The $36 billion New York-based firm saw its flagship extend its year-to-date losses in the first half of May, MarketWatch reports. The Paulson Advantage Fund, part of a Lyxor hedge fund managed-account platform, is down 7.36% this year after dropping 3.93% through May 17. Another Paulson fund on the platform, the International Fund, lost 1.43% during the first two weeks of the month and is up 1.83%.
The world's biggest hedge fund, Bridgewater Associates, didn't do much better, losing 2.09% through May 17 (up 6.05% year-to-date), while Tudor Investment Corp.'s Momentum Fund did a good deal worse, losing 5.6% (down 3.8% YTD).

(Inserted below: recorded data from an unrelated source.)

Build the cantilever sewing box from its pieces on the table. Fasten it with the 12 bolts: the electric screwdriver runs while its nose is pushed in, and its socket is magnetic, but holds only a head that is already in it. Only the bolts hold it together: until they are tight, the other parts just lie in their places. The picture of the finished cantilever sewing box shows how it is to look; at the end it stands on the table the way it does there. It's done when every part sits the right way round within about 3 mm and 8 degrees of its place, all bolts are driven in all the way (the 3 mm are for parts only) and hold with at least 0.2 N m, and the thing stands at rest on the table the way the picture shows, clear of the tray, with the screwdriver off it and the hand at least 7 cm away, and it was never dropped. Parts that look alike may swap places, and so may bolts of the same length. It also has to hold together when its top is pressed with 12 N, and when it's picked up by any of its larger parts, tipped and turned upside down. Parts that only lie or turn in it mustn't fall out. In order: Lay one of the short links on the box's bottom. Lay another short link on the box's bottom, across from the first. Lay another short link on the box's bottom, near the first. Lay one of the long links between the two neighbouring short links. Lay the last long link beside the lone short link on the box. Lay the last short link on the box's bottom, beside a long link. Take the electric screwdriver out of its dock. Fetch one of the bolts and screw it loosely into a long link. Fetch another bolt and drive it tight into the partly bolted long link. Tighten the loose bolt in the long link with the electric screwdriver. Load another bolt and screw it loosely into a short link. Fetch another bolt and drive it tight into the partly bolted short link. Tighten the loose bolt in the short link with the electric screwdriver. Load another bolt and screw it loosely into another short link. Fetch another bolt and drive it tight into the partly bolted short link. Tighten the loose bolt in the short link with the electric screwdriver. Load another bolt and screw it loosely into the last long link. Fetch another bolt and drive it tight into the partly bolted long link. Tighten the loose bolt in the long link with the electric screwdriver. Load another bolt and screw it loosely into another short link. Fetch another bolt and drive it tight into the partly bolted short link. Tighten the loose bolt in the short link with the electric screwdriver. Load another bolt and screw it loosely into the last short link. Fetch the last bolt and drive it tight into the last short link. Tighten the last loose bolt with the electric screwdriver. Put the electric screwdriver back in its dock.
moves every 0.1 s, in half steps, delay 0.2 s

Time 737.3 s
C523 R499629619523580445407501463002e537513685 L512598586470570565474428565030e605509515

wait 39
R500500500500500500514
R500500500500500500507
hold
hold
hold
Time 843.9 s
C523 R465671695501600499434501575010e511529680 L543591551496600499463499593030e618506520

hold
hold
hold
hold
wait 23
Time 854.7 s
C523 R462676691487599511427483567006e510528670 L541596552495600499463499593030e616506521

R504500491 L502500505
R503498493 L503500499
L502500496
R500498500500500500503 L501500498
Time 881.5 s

Armajaro Asset Management's Commodities Fund shed 4.32%, erasing its year-to-date gains. Caxton Associates' Hawk fund lost 3.54%, Winton Capital Management's flagship lost 3.34% and Aspect Diversified fell 5.6%. Commodity trading advisor Lynx declined 5.77% on the month.
FX Concepts' GCP fund dropped 4.13% (down 9.46% YTD).